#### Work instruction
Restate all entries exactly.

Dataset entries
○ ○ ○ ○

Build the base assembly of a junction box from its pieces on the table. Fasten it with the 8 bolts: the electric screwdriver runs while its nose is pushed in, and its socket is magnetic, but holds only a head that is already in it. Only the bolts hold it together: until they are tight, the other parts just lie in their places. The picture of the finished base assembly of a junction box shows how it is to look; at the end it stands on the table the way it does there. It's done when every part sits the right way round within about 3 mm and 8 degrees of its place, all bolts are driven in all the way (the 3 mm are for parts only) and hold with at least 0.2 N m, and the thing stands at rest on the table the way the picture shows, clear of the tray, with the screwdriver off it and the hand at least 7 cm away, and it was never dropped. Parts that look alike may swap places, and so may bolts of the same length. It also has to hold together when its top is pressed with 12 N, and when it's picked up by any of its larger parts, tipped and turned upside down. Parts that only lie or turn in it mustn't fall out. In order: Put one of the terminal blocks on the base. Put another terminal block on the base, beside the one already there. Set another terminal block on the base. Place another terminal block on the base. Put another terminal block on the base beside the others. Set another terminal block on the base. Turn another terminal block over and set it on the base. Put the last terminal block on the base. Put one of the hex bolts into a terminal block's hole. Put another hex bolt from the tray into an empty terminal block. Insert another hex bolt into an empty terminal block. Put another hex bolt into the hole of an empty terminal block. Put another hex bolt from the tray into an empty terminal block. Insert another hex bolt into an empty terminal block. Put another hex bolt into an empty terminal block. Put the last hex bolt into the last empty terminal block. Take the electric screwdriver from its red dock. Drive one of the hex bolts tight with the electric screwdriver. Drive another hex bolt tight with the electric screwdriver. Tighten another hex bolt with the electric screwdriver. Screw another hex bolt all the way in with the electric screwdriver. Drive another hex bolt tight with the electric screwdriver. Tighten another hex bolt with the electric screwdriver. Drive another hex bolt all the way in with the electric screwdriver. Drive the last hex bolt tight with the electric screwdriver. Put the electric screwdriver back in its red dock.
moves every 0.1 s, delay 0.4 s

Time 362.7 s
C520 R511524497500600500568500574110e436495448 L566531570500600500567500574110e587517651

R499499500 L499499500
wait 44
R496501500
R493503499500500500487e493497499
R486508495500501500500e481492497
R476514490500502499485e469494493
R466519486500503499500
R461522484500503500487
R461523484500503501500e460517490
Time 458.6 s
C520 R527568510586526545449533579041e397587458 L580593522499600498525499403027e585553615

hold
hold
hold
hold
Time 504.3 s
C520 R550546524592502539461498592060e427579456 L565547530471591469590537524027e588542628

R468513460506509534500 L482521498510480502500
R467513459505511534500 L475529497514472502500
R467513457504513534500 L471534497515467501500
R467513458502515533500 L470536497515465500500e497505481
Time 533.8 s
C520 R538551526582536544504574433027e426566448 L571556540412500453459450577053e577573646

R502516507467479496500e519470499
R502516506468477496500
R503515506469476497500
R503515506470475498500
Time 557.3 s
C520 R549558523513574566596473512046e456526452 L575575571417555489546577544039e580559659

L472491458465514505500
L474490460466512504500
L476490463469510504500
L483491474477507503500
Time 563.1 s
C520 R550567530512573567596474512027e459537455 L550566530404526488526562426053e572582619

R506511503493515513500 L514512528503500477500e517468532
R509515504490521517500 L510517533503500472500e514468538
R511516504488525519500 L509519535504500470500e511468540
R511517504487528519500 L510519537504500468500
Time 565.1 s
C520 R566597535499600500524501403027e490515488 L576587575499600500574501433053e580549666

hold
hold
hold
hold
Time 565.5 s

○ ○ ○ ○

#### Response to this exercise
Build the base assembly of a junction box from its pieces on the table. Fasten it with the 8 bolts: the electric screwdriver runs while its nose is pushed in, and its socket is magnetic, but holds only a head that is already in it. Only the bolts hold it together: until they are tight, the other parts just lie in their places. The picture of the finished base assembly of a junction box shows how it is to look; at the end it stands on the table the way it does there. It's done when every part sits the right way round within about 3 mm and 8 degrees of its place, all bolts are driven in all the way (the 3 mm are for parts only) and hold with at least 0.2 N m, and the thing stands at rest on the table the way the picture shows, clear of the tray, with the screwdriver off it and the hand at least 7 cm away, and it was never dropped. Parts that look alike may swap places, and so may bolts of the same length. It also has to hold together when its top is pressed with 12 N, and when it's picked up by any of its larger parts, tipped and turned upside down. Parts that only lie or turn in it mustn't fall out. In order: Put one of the terminal blocks on the base. Put another terminal block on the base, beside the one already there. Set another terminal block on the base. Place another terminal block on the base. Put another terminal block on the base beside the others. Set another terminal block on the base. Turn another terminal block over and set it on the base. Put the last terminal block on the base. Put one of the hex bolts into a terminal block's hole. Put another hex bolt from the tray into an empty terminal block. Insert another hex bolt into an empty terminal block. Put another hex bolt into the hole of an empty terminal block. Put another hex bolt from the tray into an empty terminal block. Insert another hex bolt into an empty terminal block. Put another hex bolt into an empty terminal block. Put the last hex bolt into the last empty terminal block. Take the electric screwdriver from its red dock. Drive one of the hex bolts tight with the electric screwdriver. Drive another hex bolt tight with the electric screwdriver. Tighten another hex bolt with the electric screwdriver. Screw another hex bolt all the way in with the electric screwdriver. Drive another hex bolt tight with the electric screwdriver. Tighten another hex bolt with the electric screwdriver. Drive another hex bolt all the way in with the electric screwdriver. Drive the last hex bolt tight with the electric screwdriver. Put the electric screwdriver back in its red dock.
moves every 0.1 s, delay 0.4 s

Time 362.7 s
C520 R511524497500600500568500574110e436495448 L566531570500600500567500574110e587517651

R499499500 L499499500
wait 44
R496501500
R493503499500500500487e493497499
R486508495500501500500e481492497
R476514490500502499485e469494493
R466519486500503499500
R461522484500503500487
R461523484500503501500e460517490
Time 458.6 s
C520 R527568510586526545449533579041e397587458 L580593522499600498525499403027e585553615

hold
hold
hold
hold
Time 504.3 s
C520 R550546524592502539461498592060e427579456 L565547530471591469590537524027e588542628

R468513460506509534500 L482521498510480502500
R467513459505511534500 L475529497514472502500
R467513457504513534500 L471534497515467501500
R467513458502515533500 L470536497515465500500e497505481
Time 533.8 s
C520 R538551526582536544504574433027e426566448 L571556540412500453459450577053e577573646

R502516507467479496500e519470499
R502516506468477496500
R503515506469476497500
R503515506470475498500
Time 557.3 s
C520 R549558523513574566596473512046e456526452 L575575571417555489546577544039e580559659

L472491458465514505500
L474490460466512504500
L476490463469510504500
L483491474477507503500
Time 563.1 s
C520 R550567530512573567596474512027e459537455 L550566530404526488526562426053e572582619

R506511503493515513500 L514512528503500477500e517468532
R509515504490521517500 L510517533503500472500e514468538
R511516504488525519500 L509519535504500470500e511468540
R511517504487528519500 L510519537504500468500
Time 565.1 s
C520 R566597535499600500524501403027e490515488 L576587575499600500574501433053e580549666

hold
hold
hold
hold
Time 565.5 s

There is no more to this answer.